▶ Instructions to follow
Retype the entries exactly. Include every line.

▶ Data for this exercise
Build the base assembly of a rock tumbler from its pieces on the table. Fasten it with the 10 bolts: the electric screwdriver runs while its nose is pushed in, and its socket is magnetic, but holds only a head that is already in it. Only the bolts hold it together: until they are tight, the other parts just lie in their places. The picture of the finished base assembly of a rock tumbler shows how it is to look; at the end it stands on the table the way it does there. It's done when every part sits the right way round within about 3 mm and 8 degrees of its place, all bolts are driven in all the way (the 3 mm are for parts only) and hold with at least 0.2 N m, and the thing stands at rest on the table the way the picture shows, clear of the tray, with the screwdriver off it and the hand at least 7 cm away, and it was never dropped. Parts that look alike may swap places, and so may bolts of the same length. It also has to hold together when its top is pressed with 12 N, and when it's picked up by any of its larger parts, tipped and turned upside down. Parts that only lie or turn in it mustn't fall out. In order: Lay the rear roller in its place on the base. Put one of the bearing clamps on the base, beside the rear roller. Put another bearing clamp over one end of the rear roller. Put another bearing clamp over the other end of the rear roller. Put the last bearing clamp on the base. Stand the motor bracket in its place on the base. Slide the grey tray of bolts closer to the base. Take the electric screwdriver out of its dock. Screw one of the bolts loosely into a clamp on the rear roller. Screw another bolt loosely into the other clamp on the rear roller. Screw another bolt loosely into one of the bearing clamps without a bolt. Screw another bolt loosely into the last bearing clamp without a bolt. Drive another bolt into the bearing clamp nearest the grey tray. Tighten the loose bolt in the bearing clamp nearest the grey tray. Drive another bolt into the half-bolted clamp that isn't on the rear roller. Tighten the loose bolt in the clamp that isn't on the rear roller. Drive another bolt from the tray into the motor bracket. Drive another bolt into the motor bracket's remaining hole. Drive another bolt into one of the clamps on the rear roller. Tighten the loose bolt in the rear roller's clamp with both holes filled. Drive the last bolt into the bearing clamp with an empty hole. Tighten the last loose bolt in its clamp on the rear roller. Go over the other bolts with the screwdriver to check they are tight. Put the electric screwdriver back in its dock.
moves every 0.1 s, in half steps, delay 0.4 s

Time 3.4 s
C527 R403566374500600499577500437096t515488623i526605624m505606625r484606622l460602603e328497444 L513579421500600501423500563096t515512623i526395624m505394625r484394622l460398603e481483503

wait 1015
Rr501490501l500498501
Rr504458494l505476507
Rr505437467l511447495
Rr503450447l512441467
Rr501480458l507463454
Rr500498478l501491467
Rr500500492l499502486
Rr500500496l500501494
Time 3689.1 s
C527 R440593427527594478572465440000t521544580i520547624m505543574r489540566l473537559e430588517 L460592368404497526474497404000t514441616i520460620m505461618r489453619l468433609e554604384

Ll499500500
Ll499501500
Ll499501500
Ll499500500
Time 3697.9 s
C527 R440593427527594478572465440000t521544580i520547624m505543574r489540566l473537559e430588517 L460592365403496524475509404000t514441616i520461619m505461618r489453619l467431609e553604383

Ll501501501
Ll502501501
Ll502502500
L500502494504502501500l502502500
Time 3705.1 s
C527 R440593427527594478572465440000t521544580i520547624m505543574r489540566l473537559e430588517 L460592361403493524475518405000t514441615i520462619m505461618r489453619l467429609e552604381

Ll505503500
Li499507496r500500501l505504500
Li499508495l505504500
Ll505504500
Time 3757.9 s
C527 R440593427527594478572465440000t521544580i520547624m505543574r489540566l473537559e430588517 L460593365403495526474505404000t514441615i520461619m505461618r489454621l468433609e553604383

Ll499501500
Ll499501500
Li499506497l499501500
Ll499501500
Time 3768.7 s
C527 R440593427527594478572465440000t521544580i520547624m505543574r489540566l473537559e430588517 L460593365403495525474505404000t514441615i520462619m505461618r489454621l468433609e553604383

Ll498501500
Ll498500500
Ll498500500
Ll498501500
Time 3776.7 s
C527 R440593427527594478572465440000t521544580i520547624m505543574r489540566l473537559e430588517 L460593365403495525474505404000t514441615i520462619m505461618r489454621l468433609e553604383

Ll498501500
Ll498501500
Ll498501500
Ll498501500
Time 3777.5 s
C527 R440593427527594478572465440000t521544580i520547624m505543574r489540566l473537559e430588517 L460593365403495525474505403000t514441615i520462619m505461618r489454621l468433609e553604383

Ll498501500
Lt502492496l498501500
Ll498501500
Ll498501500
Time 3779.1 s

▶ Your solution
Build the base assembly of a rock tumbler from its pieces on the table. Fasten it with the 10 bolts: the electric screwdriver runs while its nose is pushed in, and its socket is magnetic, but holds only a head that is already in it. Only the bolts hold it together: until they are tight, the other parts just lie in their places. The picture of the finished base assembly of a rock tumbler shows how it is to look; at the end it stands on the table the way it does there. It's done when every part sits the right way round within about 3 mm and 8 degrees of its place, all bolts are driven in all the way (the 3 mm are for parts only) and hold with at least 0.2 N m, and the thing stands at rest on the table the way the picture shows, clear of the tray, with the screwdriver off it and the hand at least 7 cm away, and it was never dropped. Parts that look alike may swap places, and so may bolts of the same length. It also has to hold together when its top is pressed with 12 N, and when it's picked up by any of its larger parts, tipped and turned upside down. Parts that only lie or turn in it mustn't fall out. In order: Lay the rear roller in its place on the base. Put one of the bearing clamps on the base, beside the rear roller. Put another bearing clamp over one end of the rear roller. Put another bearing clamp over the other end of the rear roller. Put the last bearing clamp on the base. Stand the motor bracket in its place on the base. Slide the grey tray of bolts closer to the base. Take the electric screwdriver out of its dock. Screw one of the bolts loosely into a clamp on the rear roller. Screw another bolt loosely into the other clamp on the rear roller. Screw another bolt loosely into one of the bearing clamps without a bolt. Screw another bolt loosely into the last bearing clamp without a bolt. Drive another bolt into the bearing clamp nearest the grey tray. Tighten the loose bolt in the bearing clamp nearest the grey tray. Drive another bolt into the half-bolted clamp that isn't on the rear roller. Tighten the loose bolt in the clamp that isn't on the rear roller. Drive another bolt from the tray into the motor bracket. Drive another bolt into the motor bracket's remaining hole. Drive another bolt into one of the clamps on the rear roller. Tighten the loose bolt in the rear roller's clamp with both holes filled. Drive the last bolt into the bearing clamp with an empty hole. Tighten the last loose bolt in its clamp on the rear roller. Go over the other bolts with the screwdriver to check they are tight. Put the electric screwdriver back in its dock.
moves every 0.1 s, in half steps, delay 0.4 s

Time 3.4 s
C527 R403566374500600499577500437096t515488623i526605624m505606625r484606622l460602603e328497444 L513579421500600501423500563096t515512623i526395624m505394625r484394622l460398603e481483503

wait 1015
Rr501490501l500498501
Rr504458494l505476507
Rr505437467l511447495
Rr503450447l512441467
Rr501480458l507463454
Rr500498478l501491467
Rr500500492l499502486
Rr500500496l500501494
Time 3689.1 s
C527 R440593427527594478572465440000t521544580i520547624m505543574r489540566l473537559e430588517 L460592368404497526474497404000t514441616i520460620m505461618r489453619l468433609e554604384

Ll499500500
Ll499501500
Ll499501500
Ll499500500
Time 3697.9 s
C527 R440593427527594478572465440000t521544580i520547624m505543574r489540566l473537559e430588517 L460592365403496524475509404000t514441616i520461619m505461618r489453619l467431609e553604383

Ll501501501
Ll502501501
Ll502502500
L500502494504502501500l502502500
Time 3705.1 s
C527 R440593427527594478572465440000t521544580i520547624m505543574r489540566l473537559e430588517 L460592361403493524475518405000t514441615i520462619m505461618r489453619l467429609e552604381

Ll505503500
Li499507496r500500501l505504500
Li499508495l505504500
Ll505504500
Time 3757.9 s
C527 R440593427527594478572465440000t521544580i520547624m505543574r489540566l473537559e430588517 L460593365403495526474505404000t514441615i520461619m505461618r489454621l468433609e553604383

Ll499501500
Ll499501500
Li499506497l499501500
Ll499501500
Time 3768.7 s
C527 R440593427527594478572465440000t521544580i520547624m505543574r489540566l473537559e430588517 L460593365403495525474505404000t514441615i520462619m505461618r489454621l468433609e553604383

Ll498501500
Ll498500500
Ll498500500
Ll498501500
Time 3776.7 s
C527 R440593427527594478572465440000t521544580i520547624m505543574r489540566l473537559e430588517 L460593365403495525474505404000t514441615i520462619m505461618r489454621l468433609e553604383

Ll498501500
Ll498501500
Ll498501500
Ll498501500
Time 3777.5 s
C527 R440593427527594478572465440000t521544580i520547624m505543574r489540566l473537559e430588517 L460593365403495525474505403000t514441615i520462619m505461618r489454621l468433609e553604383

Ll498501500
Lt502492496l498501500
Ll498501500
Ll498501500
Time 3779.1 s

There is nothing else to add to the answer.